To be in business today means that one interaction at a local restaurant can change the face of a global brand. Customer service, once an exercise done one-on-one, now happens in public. The online world has blurred with real life, making them one and the same. Today, we learn the truth about unethical businesses practices with ease, while at the same time those seeking to deceive continually have new tools for doing so. It's enough to make your head spin.

Now before you throw away your phone and run off to book your own oceanside massage, we're here to tell you the truth. The age of disruption means nothing at all. Good business is still good business. While news of your ethical practices or lack thereof may travel further and faster today, what makes them good has never changed. We've always put forward only what we feel is the best version of ourselves; Facebook didn't invent that. “Disruption” means no more and no less than any other buzzword, and even the newest, flashiest technologies, those that change our lives from morning until night, won't change why we love the things we do.

In the following pages we're going to look at 100 brand lessons in the age of disruption, taken from thousands of brand case studies we've researched and studied. We'll talk about everything from changes in the workplace to the value of emerging tools and how change, especially fast-paced change, can be daunting. There can be an instinct to protect ourselves, to attempt to lock down content, to blame technology rather than embrace it, to focus on the overall change rather than making real improvements to our core values and practices. We're going to fight that instinct together and see innovation as an opportunity. We're going to look at companies, big and small, that have navigated innovation and change both successfully and not so successfully, to find actionable lessons we can apply to our own branding.

If you want to dig deeper and don't feel like copying out an 85-character URL from the footnotes, visit for all the sources included in the book, listed by chapter.

Let's have some fun and get through these crazy times together, one brand lesson at a time.


The Moral of the Brand Story

Over the years we've read hundreds, if not thousands, of brand stories. We do this so you don't have to, fine reader, because it's our job and because we absolutely love them. We're fascinated by what makes businesses thrive, grow, and sometimes self-destruct. From all these stories we've distilled the four factors of brand loyalty, factors that ensure you will thrive in the face of disruption and innovation and that, given your focus, will lead to success.

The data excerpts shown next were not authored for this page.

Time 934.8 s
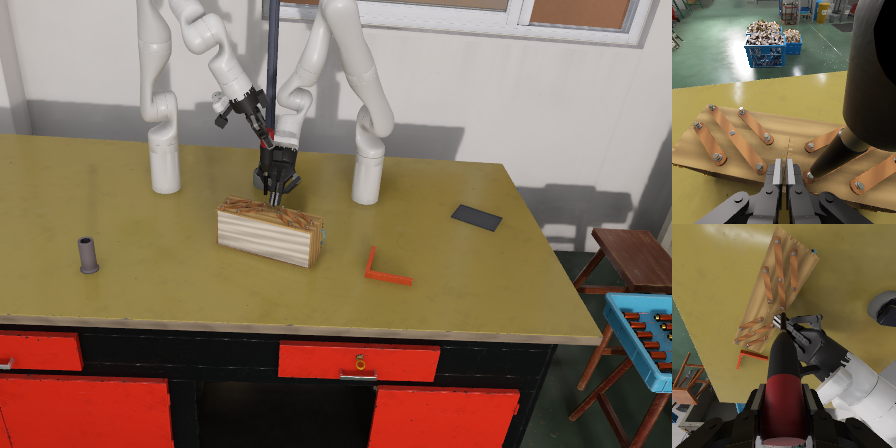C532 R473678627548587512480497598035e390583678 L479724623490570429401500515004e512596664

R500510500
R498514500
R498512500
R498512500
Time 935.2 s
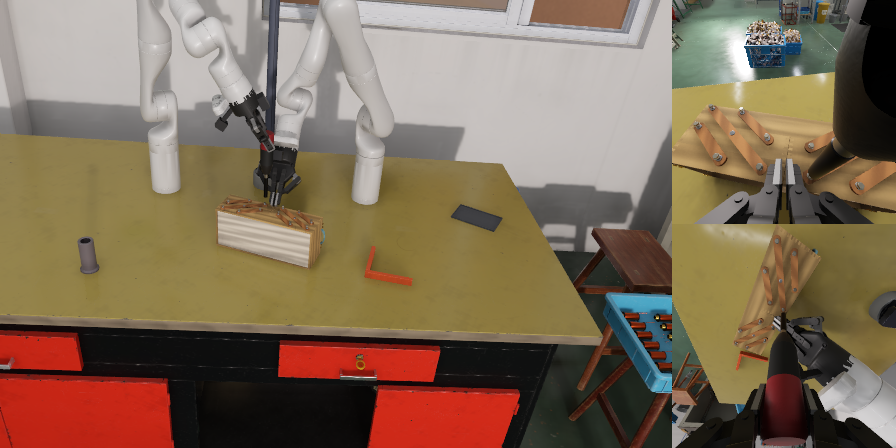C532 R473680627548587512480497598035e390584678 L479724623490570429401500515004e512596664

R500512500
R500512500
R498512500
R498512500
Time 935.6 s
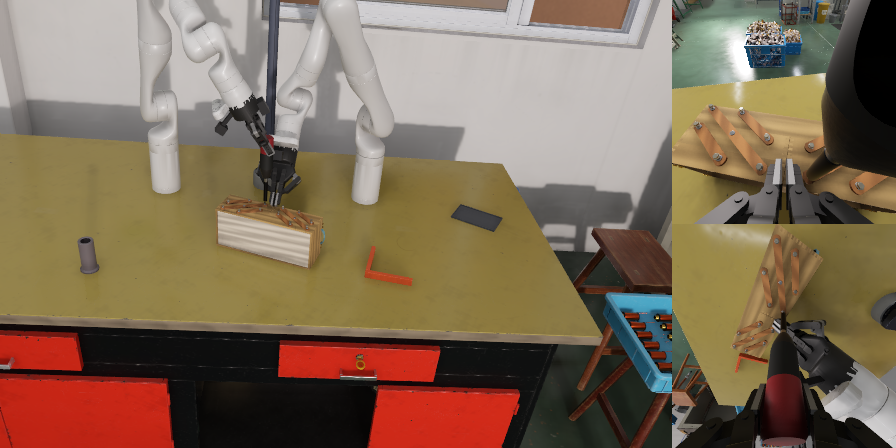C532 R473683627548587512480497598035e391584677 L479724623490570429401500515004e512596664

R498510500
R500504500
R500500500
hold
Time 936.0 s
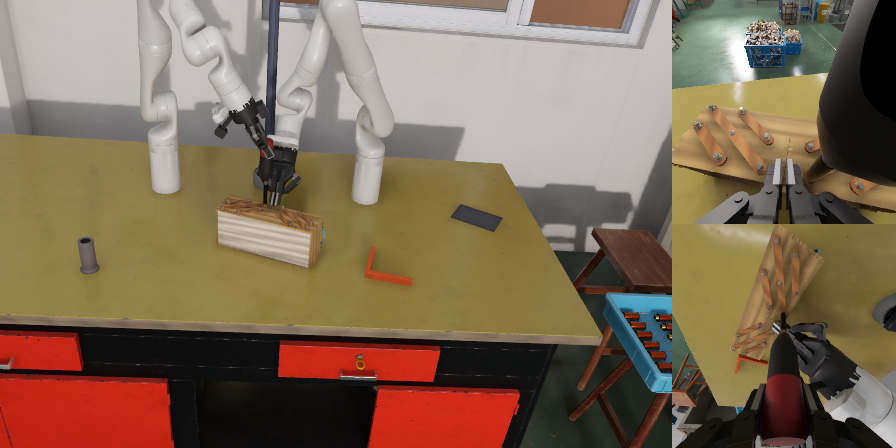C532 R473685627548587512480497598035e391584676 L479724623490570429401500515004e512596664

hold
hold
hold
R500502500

A note on success before we continue. In many of the companies we look at, success has been a victim of innovation as well. As individuals we are faced with countless versions of it, and we need to remember to decide for ourselves how it will be measured and experienced. Financial success to us means having a home we are proud of; having the ability to provide safety, comfort, and opportunities for those we love; and having a little extra on the side to leave in Las Vegas a few times a year. For you, it may mean being able to quit your current job to pursue a dream, attend college, independently feed and clothe your family, or buy the car you've always wanted (or buy any car for that matter). Business success for us means maintaining the status quo—a life where we get to do the things we dreamed of doing, where Scott gets to be onstage, and we can have people like you read (and hopefully enjoy) our work. For you, business success may be seeing your product in a store, reaching the Fortune 500, partnering with people you respect, or getting that raise you've been hoping for.

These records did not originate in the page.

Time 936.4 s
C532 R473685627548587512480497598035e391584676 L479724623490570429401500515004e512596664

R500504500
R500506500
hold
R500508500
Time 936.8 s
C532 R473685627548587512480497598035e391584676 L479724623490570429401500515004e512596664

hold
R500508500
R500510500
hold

As we caution you about chasing the “next big thing” in business and in digital, we also caution about chasing other people's ideals of success. We're here to tell you that you don't need to be working toward someone else's definition of the next big achievement. It's okay to answer the question of “what's next for me?” with “I'm going to keep enjoying what I have now.”

And that ends the self-help section of UnBranding :). Now back to loyalty.

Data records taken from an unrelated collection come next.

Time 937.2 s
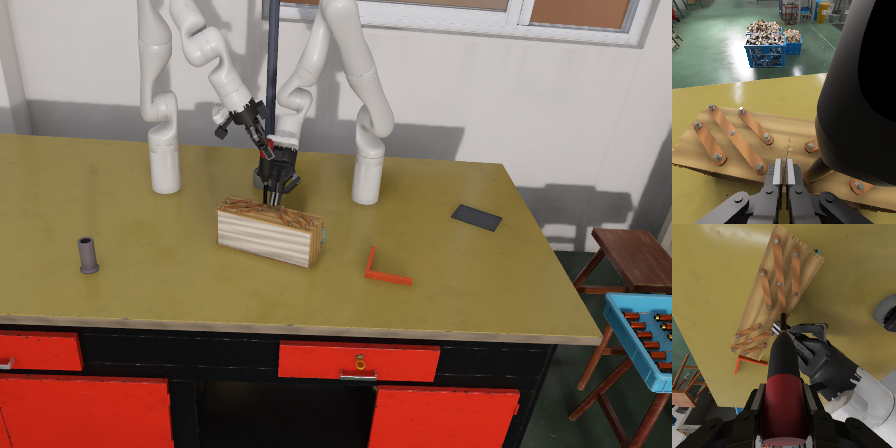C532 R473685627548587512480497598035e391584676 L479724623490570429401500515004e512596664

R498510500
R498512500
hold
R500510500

We all want loyal customers and to become a habit in someone's life—the golden rewards of being the coffee they always drink, the hotel they always stay at, the accountant they've worked with for years, the store they always go to, and so on. In loyalty we are impermeable to competition, and our business is chosen without any other choice even standing a chance. So how do we create loyalty in the age of disruption? By focusing on four key factors; comfort, cost, convenience, and convergence.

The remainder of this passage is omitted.